בָּעֵי רַבִּי אֲבָהוּ: שִׁבּוֹלֶת שֶׁמֵּרְחָהּ בִּכְרִי, וּשְׁתָלָהּ, וְקָרָא עָלֶיהָ שֵׁם בִּמְחוּבָּר – מַהוּ? כֵּיוָן דְּמֵרְחָהּ טָבְלָא לַהּ, כִּי קָרָא עָלֶיהָ שֵׁם קָדְשָׁה לַהּ, אוֹ דִלְמָא, כֵּיוָן דְּשַׁתְלַהּ – פְּקַע לֵיהּ טִבְלָא מִינַּהּ.
§ Rabi Abbahu levanta um dilema: Com relação a uma espiga de grão que alguém alisou em um monte e depois a semeou novamente e posteriormente a designou como teruma ou dízimos enquanto ela estava presa ao solo, qual é a halakha? Deve-se dizer que, uma vez que ele a alisou, que é o ato que torna o produto sujeito à obrigação de teruma e dízimos, ele lhe deu o status de produto não dizimado, e portanto quando ele posteriormente a designou ele assim a santificou? Ou talvez, já que ele a havia semeado novamente depois de tê-la alisado, seu status de produto não dizimado caducou.

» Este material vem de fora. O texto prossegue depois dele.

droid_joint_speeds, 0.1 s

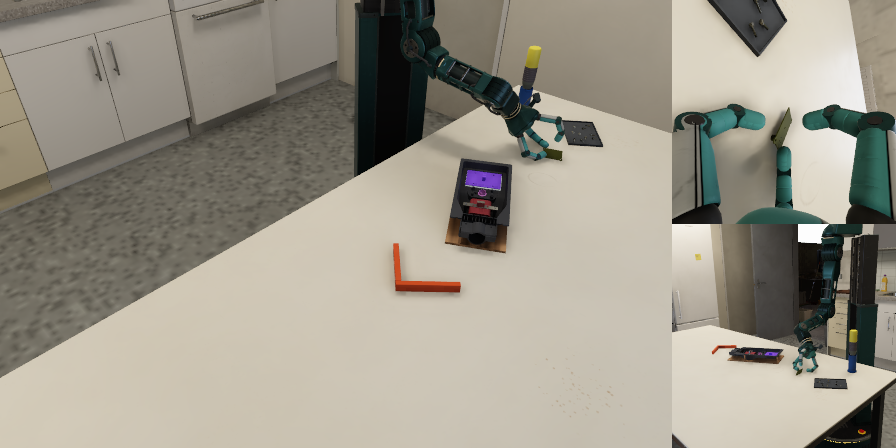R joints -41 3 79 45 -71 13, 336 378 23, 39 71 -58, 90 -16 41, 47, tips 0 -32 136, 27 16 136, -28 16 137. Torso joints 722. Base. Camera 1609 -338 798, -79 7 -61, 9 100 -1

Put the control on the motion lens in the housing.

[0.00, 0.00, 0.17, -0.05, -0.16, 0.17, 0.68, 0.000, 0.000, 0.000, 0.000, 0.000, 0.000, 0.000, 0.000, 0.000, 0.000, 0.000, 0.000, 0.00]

אָמְרִי לֵיהּ רַבָּנַן לְאַבָּיֵי: אִם כֵּן, מָצִינוּ תְּרוּמָה בִּמְחוּבָּר לַקַּרְקַע, וּתְנַן: לֹא מָצִינוּ תְּרוּמָה בִּמְחוּבָּר לַקַּרְקַע!
Os Sábios disseram a Abaye: Se assim for, que o grão está santificado nesta situação, nós encontramos um caso de terumá que está santificada enquanto ainda está presa ao solo. Mas aprendemos em uma baraita: Não encontramos um caso de terumá presa ao solo. Portanto, deve-se concluir que seu status de produto não dizimado foi removido, e sua designação não a torna terumá.
אֲמַר לֵיהּ: כִּי תַּנְיָא הָהִיא – לְעִנְיַן אִיחַיּוֹבֵי מִיתָה וָחוֹמֶשׁ, דְּאִי תָּלֵישׁ וְאָכֵיל – תָּלוּשׁ הוּא, וְאִי גָּחֵין וְאָכֵיל – בָּטְלָה דַּעְתּוֹ אֵצֶל כׇּל אָדָם.
Abaye disse a um daqueles Sábios: Quando essabaraita é ensinada, ela é ensinada com relação à teruma, que torna um não sacerdote passível de morte pelas mãos do Céu ou do pagamento de um quinto. Se um não sacerdote comeu teruma intencionalmente, ele está sujeito à morte pelas mãos do Céu; se a comeu sem intenção, deve restituir a quantidade que comeu com o acréscimo de um quinto (ver Levítico 22:9, 14). A razão pela qual não há penalidade por comer teruma que está presa ao solo é que, se alguém a destaca e a come, ela é considerada destacada. E se ele se abaixou e a comeu enquanto estava presa ao solo, ele não é passível, pois sua intenção é tornada irrelevante pelas opiniões de todas as outras pessoas. Em outras palavras, esta é uma maneira anormal de comer, pela qual não se é passível.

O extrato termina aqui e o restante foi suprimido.